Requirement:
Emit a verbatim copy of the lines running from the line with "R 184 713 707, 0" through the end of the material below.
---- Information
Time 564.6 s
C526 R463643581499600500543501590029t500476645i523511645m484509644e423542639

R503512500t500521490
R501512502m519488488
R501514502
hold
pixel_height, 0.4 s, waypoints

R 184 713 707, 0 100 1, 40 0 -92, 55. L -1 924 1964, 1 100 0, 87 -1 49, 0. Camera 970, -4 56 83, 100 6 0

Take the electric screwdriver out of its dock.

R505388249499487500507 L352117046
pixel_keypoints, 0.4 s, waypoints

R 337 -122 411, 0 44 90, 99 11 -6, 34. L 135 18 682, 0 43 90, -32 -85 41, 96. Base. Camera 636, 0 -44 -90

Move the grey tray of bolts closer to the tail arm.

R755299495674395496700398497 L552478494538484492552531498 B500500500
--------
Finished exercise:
R 184 713 707, 0 100 1, 40 0 -92, 55. L -1 924 1964, 1 100 0, 87 -1 49, 0. Camera 970, -4 56 83, 100 6 0

Take the electric screwdriver out of its dock.

R505388249499487500507 L352117046
pixel_keypoints, 0.4 s, waypoints

R 337 -122 411, 0 44 90, 99 11 -6, 34. L 135 18 682, 0 43 90, -32 -85 41, 96. Base. Camera 636, 0 -44 -90

Move the grey tray of bolts closer to the tail arm.

R755299495674395496700398497 L552478494538484492552531498 B500500500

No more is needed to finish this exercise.